Two years later, it seems that the greatest of these challenges is still the political one. Paradoxically, the relative irreversibility of aspects of the Green New Deal, such as the decarbonisation of the electricity mix, seems much more assured by cheapening renewables, and their spectacular technological development, than by our ability to defend the programme. Curiously, as environmentalists who have always emphasised the political rather than technical nature of the ecological transition, we have been more reassured by certain market achievements, technological development, or China’s climate commitments, than by our own political strength, where we have been more modest than we should be.
We have been more reassured by certain market achievements, technological development, or China’s climate commitments, than by our own political strength,
Regaining the initiative, learning to play the political game imposed by the rise of the far right, and unleashing climate counter-revolution across the West are our most immediate tasks. In this context, perhaps the term “Green New Deal” needs to be renewed. Or perhaps it does not. But its fundamental idea remains valid.

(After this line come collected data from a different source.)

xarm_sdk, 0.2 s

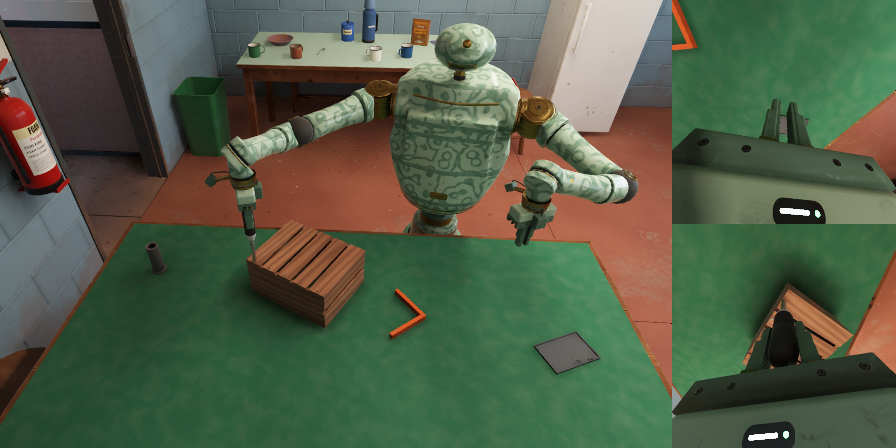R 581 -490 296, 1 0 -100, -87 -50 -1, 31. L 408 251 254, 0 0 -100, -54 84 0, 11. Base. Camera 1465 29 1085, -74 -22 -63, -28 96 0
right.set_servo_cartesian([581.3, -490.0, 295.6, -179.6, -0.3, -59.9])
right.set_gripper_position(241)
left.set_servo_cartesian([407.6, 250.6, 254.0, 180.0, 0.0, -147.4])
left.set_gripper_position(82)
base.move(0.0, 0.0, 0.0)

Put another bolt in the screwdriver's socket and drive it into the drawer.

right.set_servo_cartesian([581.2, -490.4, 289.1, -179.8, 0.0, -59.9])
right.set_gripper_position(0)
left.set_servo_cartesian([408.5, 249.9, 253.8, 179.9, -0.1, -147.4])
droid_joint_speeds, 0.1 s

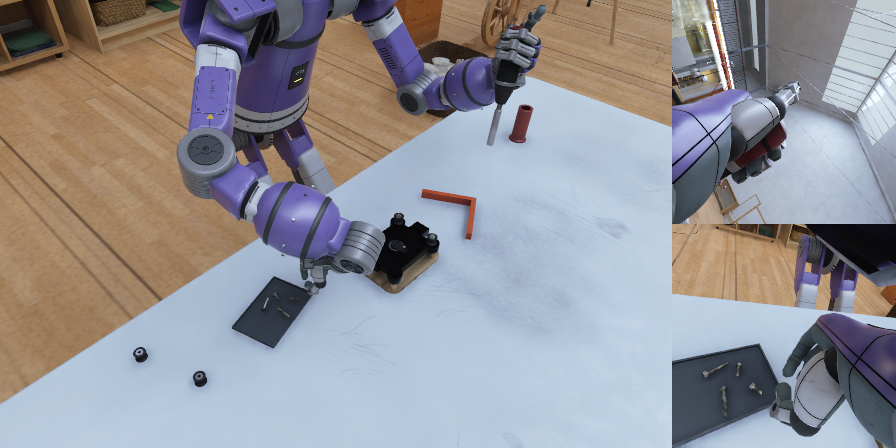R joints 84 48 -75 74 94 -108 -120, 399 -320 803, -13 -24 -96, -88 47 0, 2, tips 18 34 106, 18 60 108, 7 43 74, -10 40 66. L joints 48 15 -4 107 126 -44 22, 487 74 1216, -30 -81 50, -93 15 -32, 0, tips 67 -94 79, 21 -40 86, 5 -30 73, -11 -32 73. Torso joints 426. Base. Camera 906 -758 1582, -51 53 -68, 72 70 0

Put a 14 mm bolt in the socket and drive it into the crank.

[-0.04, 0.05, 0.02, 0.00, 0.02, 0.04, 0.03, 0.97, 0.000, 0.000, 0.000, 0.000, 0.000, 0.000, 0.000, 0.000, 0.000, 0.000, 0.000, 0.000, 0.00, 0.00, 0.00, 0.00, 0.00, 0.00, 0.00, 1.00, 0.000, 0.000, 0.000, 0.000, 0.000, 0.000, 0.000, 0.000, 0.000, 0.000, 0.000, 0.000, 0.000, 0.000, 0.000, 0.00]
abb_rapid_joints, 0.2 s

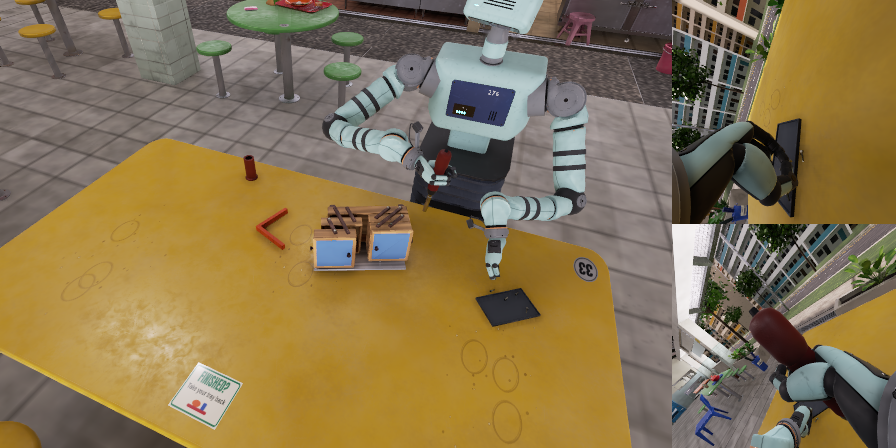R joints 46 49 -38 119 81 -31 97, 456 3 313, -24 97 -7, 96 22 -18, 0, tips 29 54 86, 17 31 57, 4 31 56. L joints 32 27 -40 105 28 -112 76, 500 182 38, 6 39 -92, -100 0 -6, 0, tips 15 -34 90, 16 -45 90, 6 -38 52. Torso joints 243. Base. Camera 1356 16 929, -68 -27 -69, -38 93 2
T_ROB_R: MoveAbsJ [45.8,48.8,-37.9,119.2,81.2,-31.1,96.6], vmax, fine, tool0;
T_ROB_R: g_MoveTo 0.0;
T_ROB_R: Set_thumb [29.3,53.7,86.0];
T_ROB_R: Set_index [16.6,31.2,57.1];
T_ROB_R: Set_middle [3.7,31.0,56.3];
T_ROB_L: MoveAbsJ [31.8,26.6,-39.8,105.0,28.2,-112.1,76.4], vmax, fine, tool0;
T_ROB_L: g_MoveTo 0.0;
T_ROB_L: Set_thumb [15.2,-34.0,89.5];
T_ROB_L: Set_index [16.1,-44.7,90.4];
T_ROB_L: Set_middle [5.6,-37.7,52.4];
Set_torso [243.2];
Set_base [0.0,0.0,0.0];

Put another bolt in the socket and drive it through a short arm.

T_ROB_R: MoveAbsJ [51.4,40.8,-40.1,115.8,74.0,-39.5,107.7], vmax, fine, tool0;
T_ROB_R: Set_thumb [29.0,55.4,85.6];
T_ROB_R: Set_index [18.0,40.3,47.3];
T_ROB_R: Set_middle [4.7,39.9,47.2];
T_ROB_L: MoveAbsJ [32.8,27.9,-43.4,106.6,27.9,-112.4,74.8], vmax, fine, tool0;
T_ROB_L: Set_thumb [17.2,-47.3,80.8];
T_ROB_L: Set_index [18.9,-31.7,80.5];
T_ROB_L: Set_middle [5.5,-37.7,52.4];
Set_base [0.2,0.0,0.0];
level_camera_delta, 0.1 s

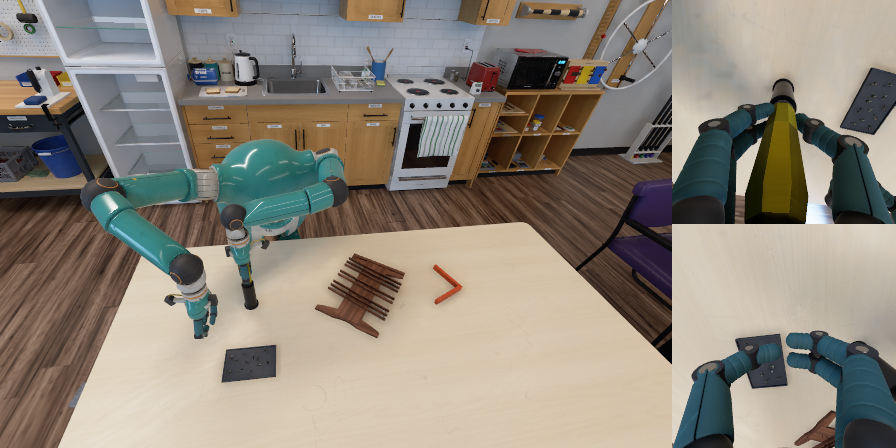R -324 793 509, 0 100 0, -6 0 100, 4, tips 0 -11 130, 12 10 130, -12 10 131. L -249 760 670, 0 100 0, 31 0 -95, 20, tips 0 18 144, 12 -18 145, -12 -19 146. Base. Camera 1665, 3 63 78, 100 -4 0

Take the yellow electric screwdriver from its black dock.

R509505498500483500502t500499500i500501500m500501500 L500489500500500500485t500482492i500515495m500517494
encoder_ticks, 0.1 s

Spain is a case in point. It is no coincidence that the only European country where the Left governs has strong economic growth underpinned by a rapid deployment of renewables, and a reduction in inequality thanks to an increase in the minimum wage and the first progressive labour reform in forty years. It is also no coincidence that Teresa Ribera is First Vice-President of the European Commission.
We know that economic growth is a structurally problematic model, which we must overcome with a post-growth vision. We know that Spain continues to suffer from social injustices, such as the housing crisis. But we suspect that, if in the midst of the reactionary tsunami sweeping the West, Spain is a kind of oasis, it is because it has found a formula that closely resembles the one the Green New Deal always sought. And if that formula is still fragile, it is because it has been applied too softly.

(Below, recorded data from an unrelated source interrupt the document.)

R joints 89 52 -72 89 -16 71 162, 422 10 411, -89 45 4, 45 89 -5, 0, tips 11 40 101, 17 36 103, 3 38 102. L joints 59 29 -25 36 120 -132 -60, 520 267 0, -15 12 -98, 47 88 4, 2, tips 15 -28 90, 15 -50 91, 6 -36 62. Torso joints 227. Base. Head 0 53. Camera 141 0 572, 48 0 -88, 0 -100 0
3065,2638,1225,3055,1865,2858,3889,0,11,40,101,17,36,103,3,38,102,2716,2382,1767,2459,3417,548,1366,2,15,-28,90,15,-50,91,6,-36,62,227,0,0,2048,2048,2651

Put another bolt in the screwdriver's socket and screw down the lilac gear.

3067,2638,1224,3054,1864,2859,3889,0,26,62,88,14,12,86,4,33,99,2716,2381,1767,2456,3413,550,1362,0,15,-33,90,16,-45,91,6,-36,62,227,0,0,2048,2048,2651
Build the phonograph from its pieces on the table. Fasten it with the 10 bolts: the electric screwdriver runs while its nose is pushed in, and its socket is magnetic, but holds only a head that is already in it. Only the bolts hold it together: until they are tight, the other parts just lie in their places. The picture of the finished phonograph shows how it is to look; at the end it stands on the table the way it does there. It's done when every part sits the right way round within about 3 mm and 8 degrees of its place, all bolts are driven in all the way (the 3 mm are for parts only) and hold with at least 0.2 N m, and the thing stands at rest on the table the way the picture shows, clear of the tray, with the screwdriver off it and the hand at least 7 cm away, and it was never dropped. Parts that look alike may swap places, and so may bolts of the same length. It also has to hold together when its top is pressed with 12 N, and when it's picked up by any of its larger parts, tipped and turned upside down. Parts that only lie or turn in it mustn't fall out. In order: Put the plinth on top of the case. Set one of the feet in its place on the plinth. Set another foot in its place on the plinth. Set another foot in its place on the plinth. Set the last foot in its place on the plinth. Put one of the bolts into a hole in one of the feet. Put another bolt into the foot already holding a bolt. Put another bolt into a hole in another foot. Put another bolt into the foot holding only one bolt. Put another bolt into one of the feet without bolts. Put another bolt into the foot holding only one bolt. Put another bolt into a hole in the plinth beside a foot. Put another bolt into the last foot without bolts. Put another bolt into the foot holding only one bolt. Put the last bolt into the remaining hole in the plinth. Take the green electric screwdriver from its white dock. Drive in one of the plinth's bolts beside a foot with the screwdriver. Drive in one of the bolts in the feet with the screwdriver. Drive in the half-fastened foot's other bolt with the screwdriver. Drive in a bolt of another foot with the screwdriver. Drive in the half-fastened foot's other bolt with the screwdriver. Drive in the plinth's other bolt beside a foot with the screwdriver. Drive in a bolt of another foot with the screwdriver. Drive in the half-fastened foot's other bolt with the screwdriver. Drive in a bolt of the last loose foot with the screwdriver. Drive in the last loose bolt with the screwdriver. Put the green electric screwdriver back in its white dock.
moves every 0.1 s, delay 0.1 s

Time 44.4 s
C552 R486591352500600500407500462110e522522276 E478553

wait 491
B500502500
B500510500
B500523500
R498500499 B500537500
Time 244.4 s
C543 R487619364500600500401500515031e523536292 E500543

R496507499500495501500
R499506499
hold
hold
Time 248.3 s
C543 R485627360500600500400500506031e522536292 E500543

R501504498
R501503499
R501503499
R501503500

This text is the revised and condensed version of a long analysis of the history and future of the Green New Deal and what it means for environmentalism. The original essay, “¿Amarga victoria o dulce derrota?” was written at the end of 2023 and first published in the book Green New Deal ¿Un programa ecosocial para Chile?. An updated version of that text was published one year later in the journal Corriente Cálida. The underlying assumption of the original piece is still valid. However, its emphasis might need to be rethought in light of Trump’s climate counter-revolution.